So sorry to go on but I have a real concern now regarding the advancement of my symptoms-especially my legs. What Im concerned about is that my symptoms arent my typical AS ones. I'm actually not suffering back pain really apart from the odd twinge which is why Im so confused. I worry this is another AI disease on top of the AS which is scaring me.

The burning in my legs has become severe. I have burning skin on top of my thighs with little dots that are red/brownish depending on activity. My feet are pale and white and I have dark patches of skin on ankles for over a year. The rheumy said they are from my shoes, I nearly lost my mind; they are not from my shoes for certain.

The skin on top of my thighs burns to touch and i cant even wear jeans or anything anymore as its agony. My bum cheeks burn and sting too. I thought it was just post baby stretchmarks causing nerve pain but I dont believe it is now.

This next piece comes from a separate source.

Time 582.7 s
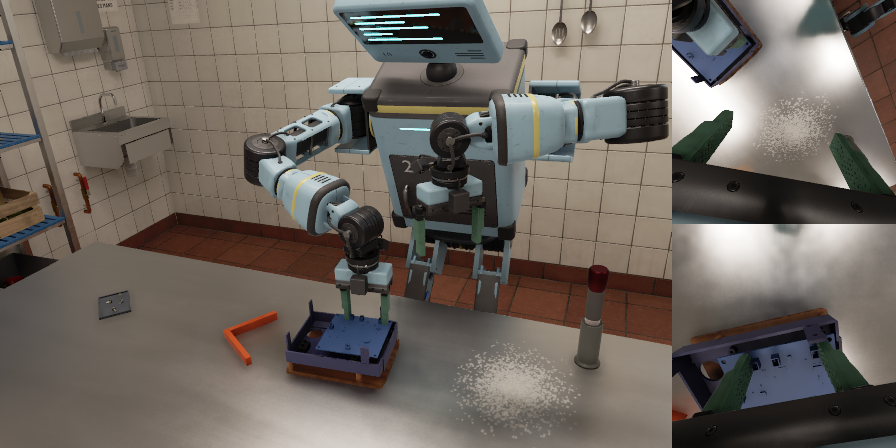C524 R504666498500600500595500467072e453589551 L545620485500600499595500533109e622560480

I havent been able to eat properly for over a year - no appetite at all and bad food reactions - but I know thats a typical AS thing for some people (I hope it is anyway).

I have weakness in the legs and now feel it in my arms a bit too. When this all kicked off over a year ago, comments were made about how white I was. I still have whiter skin than usual but my legs are ghostly white as are my feet and I feel like the skin is changing alot.

ECG nerve conduction tests on leg came back fine - so no peripheral neuropathy (at the moment).

As suggested, I am taking every supplememt under the sun and will be straight onto the doctors tomorrow for VitD and Vit B12 deficiency.

I cant tell whether this pain in my legs is burning skin/nerves/circulaiton. It feels like it is all 3. It is getting worse and worse and I cant actuall ythink straight with the discomfort which is why Im desperately on here pestering you all.

I apologise for going on about my symptoms here and as soon as I am managing this and in less pain (optimism :-) I will stop going on!

I am quite frightened, I am a single mum with a 2 year old boy and about to lose my job. I am so worried as its getting worse. When I had the usual awful AS symptoms, they never bothered me at all. My rheumatologist is lovely but I dont believe he is taking me seriously about my legs. Im debating whether to try see a vascular person - I dont know where to begin.

I am on no meds and am going to urgently request steroids and for long terms the azulfadine as TIm suggested. I just worry that this isnt AS and that these treatments wont help as it isnt neccessarily related to my AS. (I am HLA B27)

FInally - my ESD rate and C-protein levels werent actually that high when tested 5 months ago which is why my rheumy is just shrugging me off without treatment.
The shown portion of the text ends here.